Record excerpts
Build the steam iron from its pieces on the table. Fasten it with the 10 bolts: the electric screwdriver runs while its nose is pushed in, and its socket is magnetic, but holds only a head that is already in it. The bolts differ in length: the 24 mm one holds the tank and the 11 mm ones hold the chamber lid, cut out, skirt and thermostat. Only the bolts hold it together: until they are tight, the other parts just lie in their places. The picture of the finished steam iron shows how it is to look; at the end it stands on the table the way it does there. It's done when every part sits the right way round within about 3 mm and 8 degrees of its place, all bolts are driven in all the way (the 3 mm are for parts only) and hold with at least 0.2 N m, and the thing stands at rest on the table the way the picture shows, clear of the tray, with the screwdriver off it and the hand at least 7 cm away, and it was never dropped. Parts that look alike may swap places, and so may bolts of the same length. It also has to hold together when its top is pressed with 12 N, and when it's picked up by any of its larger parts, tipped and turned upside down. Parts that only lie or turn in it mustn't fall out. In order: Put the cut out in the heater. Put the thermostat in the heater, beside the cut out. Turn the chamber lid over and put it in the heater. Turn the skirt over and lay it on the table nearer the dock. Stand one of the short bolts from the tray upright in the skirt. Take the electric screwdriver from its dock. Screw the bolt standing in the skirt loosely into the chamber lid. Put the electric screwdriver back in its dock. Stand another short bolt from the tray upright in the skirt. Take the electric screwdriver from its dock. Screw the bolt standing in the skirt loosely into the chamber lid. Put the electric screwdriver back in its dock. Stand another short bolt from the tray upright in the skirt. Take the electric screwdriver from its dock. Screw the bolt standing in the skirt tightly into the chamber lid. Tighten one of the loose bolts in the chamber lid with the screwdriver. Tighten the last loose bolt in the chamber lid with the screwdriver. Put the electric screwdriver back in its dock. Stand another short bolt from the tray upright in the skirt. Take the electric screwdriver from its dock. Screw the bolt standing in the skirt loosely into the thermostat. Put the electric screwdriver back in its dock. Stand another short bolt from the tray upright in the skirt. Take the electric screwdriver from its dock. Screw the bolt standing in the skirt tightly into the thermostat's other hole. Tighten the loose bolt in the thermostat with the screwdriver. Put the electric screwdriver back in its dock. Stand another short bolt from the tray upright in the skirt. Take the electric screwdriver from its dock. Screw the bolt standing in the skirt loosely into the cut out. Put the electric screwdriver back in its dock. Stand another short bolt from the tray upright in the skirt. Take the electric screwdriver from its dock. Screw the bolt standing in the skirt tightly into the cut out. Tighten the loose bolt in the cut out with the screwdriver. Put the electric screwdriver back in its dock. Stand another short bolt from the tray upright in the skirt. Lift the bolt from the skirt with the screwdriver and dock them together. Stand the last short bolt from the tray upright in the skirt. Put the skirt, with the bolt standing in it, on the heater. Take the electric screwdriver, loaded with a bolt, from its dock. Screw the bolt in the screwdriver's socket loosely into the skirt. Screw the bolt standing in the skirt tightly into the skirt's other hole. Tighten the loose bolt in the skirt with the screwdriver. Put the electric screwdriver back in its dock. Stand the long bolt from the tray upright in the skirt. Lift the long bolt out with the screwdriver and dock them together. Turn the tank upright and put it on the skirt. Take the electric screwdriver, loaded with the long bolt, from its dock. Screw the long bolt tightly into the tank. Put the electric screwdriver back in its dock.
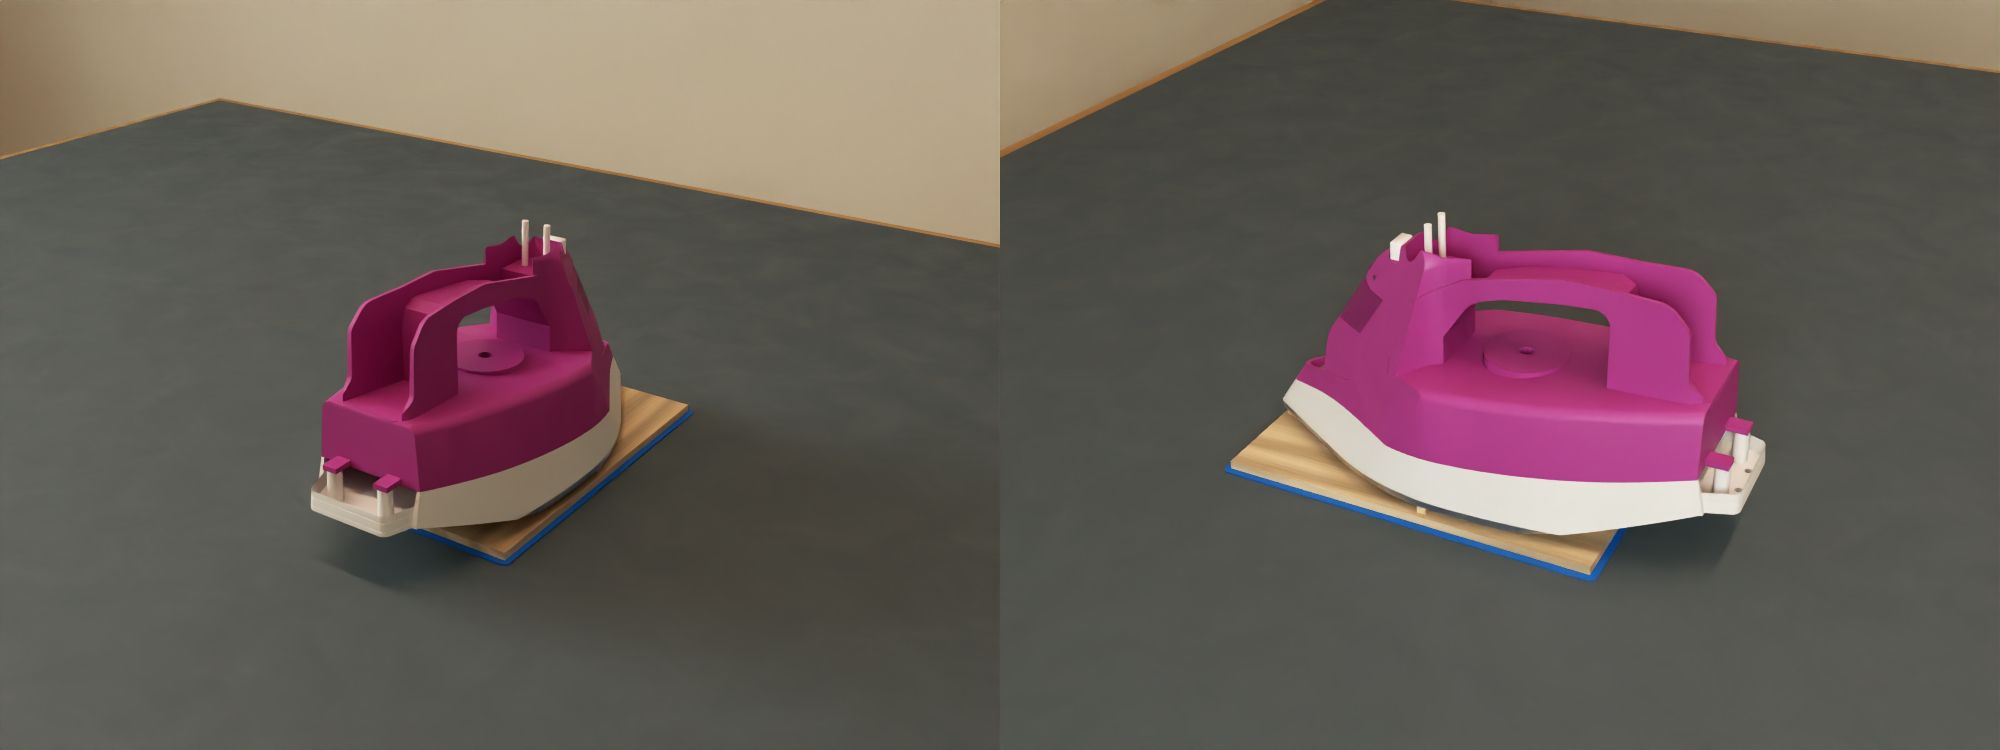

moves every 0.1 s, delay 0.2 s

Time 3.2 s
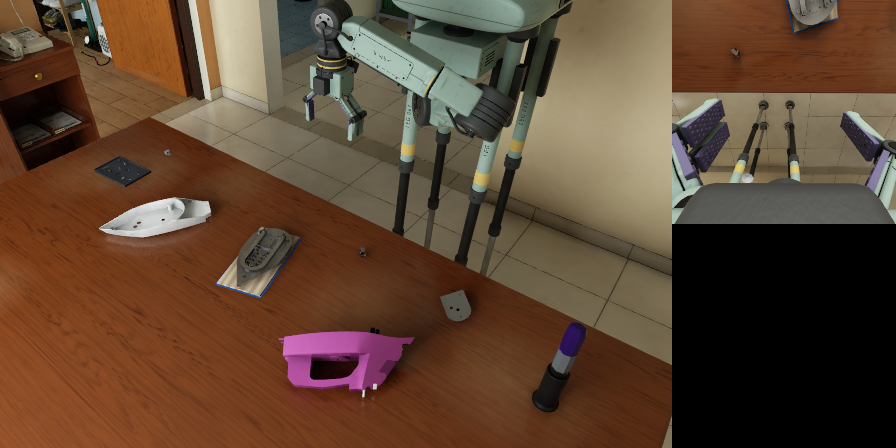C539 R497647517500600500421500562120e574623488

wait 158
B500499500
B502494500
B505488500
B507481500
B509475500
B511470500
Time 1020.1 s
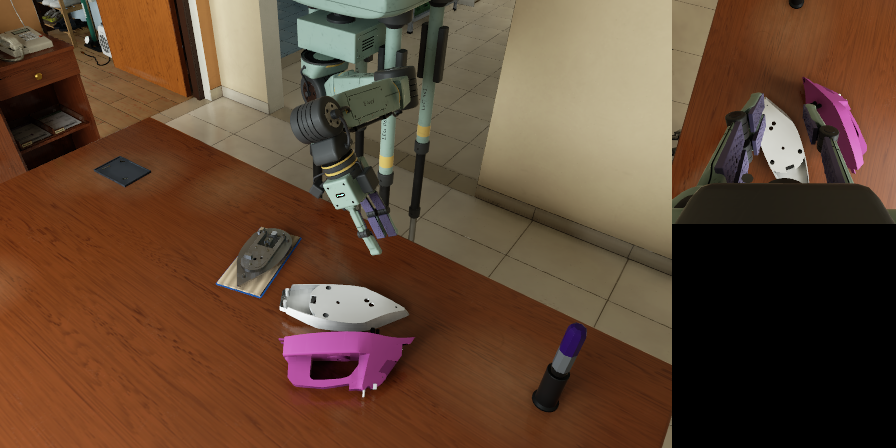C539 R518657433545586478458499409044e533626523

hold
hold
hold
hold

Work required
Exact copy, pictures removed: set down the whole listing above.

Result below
Build the steam iron from its pieces on the table. Fasten it with the 10 bolts: the electric screwdriver runs while its nose is pushed in, and its socket is magnetic, but holds only a head that is already in it. The bolts differ in length: the 24 mm one holds the tank and the 11 mm ones hold the chamber lid, cut out, skirt and thermostat. Only the bolts hold it together: until they are tight, the other parts just lie in their places. The picture of the finished steam iron shows how it is to look; at the end it stands on the table the way it does there. It's done when every part sits the right way round within about 3 mm and 8 degrees of its place, all bolts are driven in all the way (the 3 mm are for parts only) and hold with at least 0.2 N m, and the thing stands at rest on the table the way the picture shows, clear of the tray, with the screwdriver off it and the hand at least 7 cm away, and it was never dropped. Parts that look alike may swap places, and so may bolts of the same length. It also has to hold together when its top is pressed with 12 N, and when it's picked up by any of its larger parts, tipped and turned upside down. Parts that only lie or turn in it mustn't fall out. In order: Put the cut out in the heater. Put the thermostat in the heater, beside the cut out. Turn the chamber lid over and put it in the heater. Turn the skirt over and lay it on the table nearer the dock. Stand one of the short bolts from the tray upright in the skirt. Take the electric screwdriver from its dock. Screw the bolt standing in the skirt loosely into the chamber lid. Put the electric screwdriver back in its dock. Stand another short bolt from the tray upright in the skirt. Take the electric screwdriver from its dock. Screw the bolt standing in the skirt loosely into the chamber lid. Put the electric screwdriver back in its dock. Stand another short bolt from the tray upright in the skirt. Take the electric screwdriver from its dock. Screw the bolt standing in the skirt tightly into the chamber lid. Tighten one of the loose bolts in the chamber lid with the screwdriver. Tighten the last loose bolt in the chamber lid with the screwdriver. Put the electric screwdriver back in its dock. Stand another short bolt from the tray upright in the skirt. Take the electric screwdriver from its dock. Screw the bolt standing in the skirt loosely into the thermostat. Put the electric screwdriver back in its dock. Stand another short bolt from the tray upright in the skirt. Take the electric screwdriver from its dock. Screw the bolt standing in the skirt tightly into the thermostat's other hole. Tighten the loose bolt in the thermostat with the screwdriver. Put the electric screwdriver back in its dock. Stand another short bolt from the tray upright in the skirt. Take the electric screwdriver from its dock. Screw the bolt standing in the skirt loosely into the cut out. Put the electric screwdriver back in its dock. Stand another short bolt from the tray upright in the skirt. Take the electric screwdriver from its dock. Screw the bolt standing in the skirt tightly into the cut out. Tighten the loose bolt in the cut out with the screwdriver. Put the electric screwdriver back in its dock. Stand another short bolt from the tray upright in the skirt. Lift the bolt from the skirt with the screwdriver and dock them together. Stand the last short bolt from the tray upright in the skirt. Put the skirt, with the bolt standing in it, on the heater. Take the electric screwdriver, loaded with a bolt, from its dock. Screw the bolt in the screwdriver's socket loosely into the skirt. Screw the bolt standing in the skirt tightly into the skirt's other hole. Tighten the loose bolt in the skirt with the screwdriver. Put the electric screwdriver back in its dock. Stand the long bolt from the tray upright in the skirt. Lift the long bolt out with the screwdriver and dock them together. Turn the tank upright and put it on the skirt. Take the electric screwdriver, loaded with the long bolt, from its dock. Screw the long bolt tightly into the tank. Put the electric screwdriver back in its dock.

moves every 0.1 s, delay 0.2 s

Time 3.2 s
C539 R497647517500600500421500562120e574623488

wait 158
B500499500
B502494500
B505488500
B507481500
B509475500
B511470500
Time 1020.1 s
C539 R518657433545586478458499409044e533626523

hold
hold
hold
hold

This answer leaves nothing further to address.